Sunday, 23 June 2013

Budget in focus

By Dr. Muhammad Yaqub    
The budget for FY14 was delivered while the campaign promises of the PML-N leadership were still ringing in the ears of the nation. Since the government didn’t have the time to install a new economic management team at the technical level, it relied on the same bureaucrats that have been fudging fiscal data and, at times, issuing false budget projections. As a result, the FY14 budget is based on unrealistically optimistic projections of resource availability and includes a hotchpotch of ad hoc policy measures.

Moreover, there were obvious statistical discrepancies, analytical flaws and policy contradictions in the finance minister’s budget speech. While he conceded that the economy is in a state of disarray and rightly blames the previous government for economic mismanagement, his own policy prescription does not measure up to the task. Lofty targets have been set for the next fiscal year and for the medium term that are not backed by commensurate policy effort.

The budget speech started with an accurate description of the state of the economy: an annual growth rate of three percent and inflation rate of 13 percent in the last five years; massive depreciation of the exchange rate and depletion of foreign exchange reserves; rising poverty and unemployment; large scale energy shortage; bankruptcy of the public sector enterprises (PSEs) and a mountain of public debt. In highlighting these problems, the finance minister conveyed the impression that the new government is serious about addressing the fundamental structural economic imbalances.

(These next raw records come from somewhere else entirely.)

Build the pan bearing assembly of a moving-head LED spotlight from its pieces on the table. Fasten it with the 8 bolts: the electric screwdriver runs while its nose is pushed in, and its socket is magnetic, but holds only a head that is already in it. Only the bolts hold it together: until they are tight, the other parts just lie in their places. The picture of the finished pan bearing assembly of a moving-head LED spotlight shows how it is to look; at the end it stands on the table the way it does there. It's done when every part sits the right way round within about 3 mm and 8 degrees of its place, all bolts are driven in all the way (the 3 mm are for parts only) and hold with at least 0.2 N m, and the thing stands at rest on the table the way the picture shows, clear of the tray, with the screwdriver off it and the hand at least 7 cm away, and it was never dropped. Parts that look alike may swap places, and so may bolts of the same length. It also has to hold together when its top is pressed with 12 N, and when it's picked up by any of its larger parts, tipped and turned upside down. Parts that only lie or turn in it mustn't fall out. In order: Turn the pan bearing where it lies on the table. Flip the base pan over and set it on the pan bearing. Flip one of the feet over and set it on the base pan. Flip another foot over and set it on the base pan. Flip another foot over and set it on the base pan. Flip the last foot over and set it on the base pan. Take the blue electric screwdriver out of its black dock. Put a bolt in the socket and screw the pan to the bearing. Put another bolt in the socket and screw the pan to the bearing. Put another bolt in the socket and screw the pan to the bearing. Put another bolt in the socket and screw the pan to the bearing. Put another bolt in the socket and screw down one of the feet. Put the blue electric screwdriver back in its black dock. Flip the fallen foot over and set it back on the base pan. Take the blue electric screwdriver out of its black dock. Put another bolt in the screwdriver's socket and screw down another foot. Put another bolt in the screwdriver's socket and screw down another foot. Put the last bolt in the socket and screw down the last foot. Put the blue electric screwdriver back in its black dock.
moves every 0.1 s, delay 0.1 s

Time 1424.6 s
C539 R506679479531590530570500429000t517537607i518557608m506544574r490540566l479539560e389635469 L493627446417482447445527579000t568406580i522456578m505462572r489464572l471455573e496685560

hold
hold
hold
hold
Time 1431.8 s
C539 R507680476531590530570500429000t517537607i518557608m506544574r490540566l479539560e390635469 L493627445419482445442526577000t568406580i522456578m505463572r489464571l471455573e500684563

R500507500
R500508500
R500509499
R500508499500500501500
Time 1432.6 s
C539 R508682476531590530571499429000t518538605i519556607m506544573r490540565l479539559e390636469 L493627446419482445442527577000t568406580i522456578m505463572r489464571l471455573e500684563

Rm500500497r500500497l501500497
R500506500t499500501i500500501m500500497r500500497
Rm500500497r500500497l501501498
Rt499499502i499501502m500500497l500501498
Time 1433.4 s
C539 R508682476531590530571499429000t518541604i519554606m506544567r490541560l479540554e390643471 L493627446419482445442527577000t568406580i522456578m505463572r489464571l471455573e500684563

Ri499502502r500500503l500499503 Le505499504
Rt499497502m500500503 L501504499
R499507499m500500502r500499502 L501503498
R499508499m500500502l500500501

The budget speech also rightly emphasised the need for financial discipline, investment and growth. There is a promise to accelerate the rate of economic growth to seven percent by FY16 by raising the investment level to 20 percent of GDP. The budget deficit is to be reduced by about 2.5 percent of GDP while development expenditure is to be increased by 50 percent. There is a commitment to reduce the budget deficit to four percent of the GDP by FY16. During the same period, massive expenditure is proposed to build highways, run bullet trains, develop infrastructure, give subsidised loans to the youth, provide housing to low-income people, bail out loss-making enterprises and finance income and price subsidies.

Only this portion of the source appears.